L’arrestation de Ragıp Zakarolu et de Büşra Ersanlı relance les débats sur le risque d’une trop forte domination du parti majoritaire sur le système politique et la société, après une décennie d’exercice du pouvoir. Elle fait écho, en effet, à d’autres incarcérations récentes suspectes d’intellectuels, notamment celles des journalistes Nedim Şener et d’Ahmet Şık, en mars dernier, dans le cadre de l’affaire Ergenekon (cf. notre édition du 6 mars 2011). Beaucoup de commentateurs de la presse stambouliote, qui connaissent les personnes arrêtées, prennent leur défense, en mettant à nouveau en cause la rigidité des procédures judiciaires, l’opacité des enquêtes conduites et le contenu de la loi «anti-terreur» qui continue de permettre que des personnes soient incarcérées pour de véritables délits d’opinion.
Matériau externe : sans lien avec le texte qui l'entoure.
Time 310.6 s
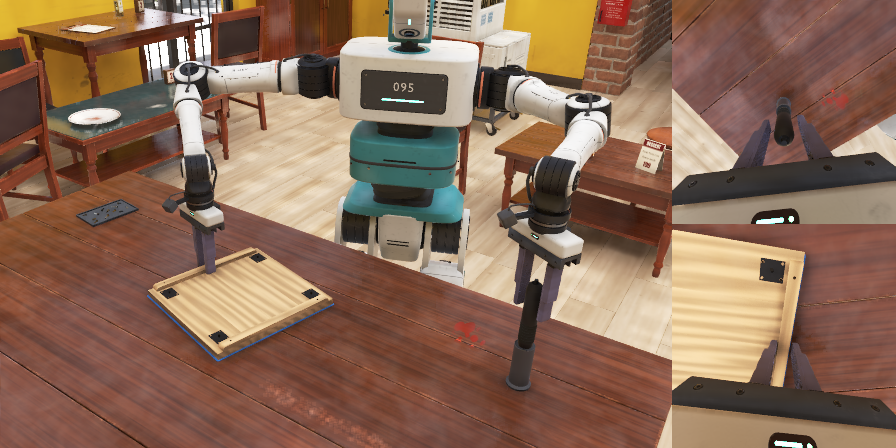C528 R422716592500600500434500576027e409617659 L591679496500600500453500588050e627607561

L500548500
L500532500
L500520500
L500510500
Il reste qu’au-delà des imperfections de l’Etat de droit, ces arrestations à répétition semblent confirmer que les voix qui dérangent ont de plus en plus de mal à se faire entendre en Turquie. Car, on ne peut manquer aussi de faire le lien entre le sort qui est aujourd’hui celui de ces personnalités, et leur engagement antérieur en faveur des libertés fondamentales. Büşra Ersanlı s’est fait connaître par ses travaux iconoclastes sur l’histoire officielle turque. Constitutionnaliste, elle est en la matière l’un des experts du BDP et devait représenter le parti kurde au sein de la Commission constitutionnelle qui doit rédiger la première mouture de la nouvelle Constitution. Quant à l’écrivain et éditeur, Ragıp Zarakolu, il est une figure de proue de la défense des droits de l’homme en Turquie, ancien président du comité des écrivains emprisonnés de l’International PEN, la célèbre association de personnes engagées professionnellement dans l’écriture qui entend se faire le porte-parole de la littérature mondiale. Il a été en outre le premier éditeur turc à publier un ouvrage traitant du génocide arménien, il y a une quinzaine d’années.

Si le ministre de la culture, Ertuğrul Günay, s’est étonné de l’arrestation de Ragıp Zarakolu, qu’il a dit avoir connu sur les bancs de l’école, Recep Tayyip Erdoğan, parlant en marge du sommet du G20 à Cannes, le 3 novembre, a justifié les procédures engagées, en annonçant que l’enquête allait faire toute la lumière sur cette affaire. Selon lui, les personnes arrêtées ne l’ont pas été simplement parce qu’elle avait dispensé un cours aux universités du BDP, mais en raison du contenu de cet enseignement qui évoquait une «révolution», c’est-à-dire un processus qui, selon lui, «ne peut s’accomplir que par les armes.» Ces propos semblent confirmer que ce qui est en cause est bien la participation d’intellectuels turcs aux universités du BDP, voire à d’autres activités de la société civile traitant de la question kurde.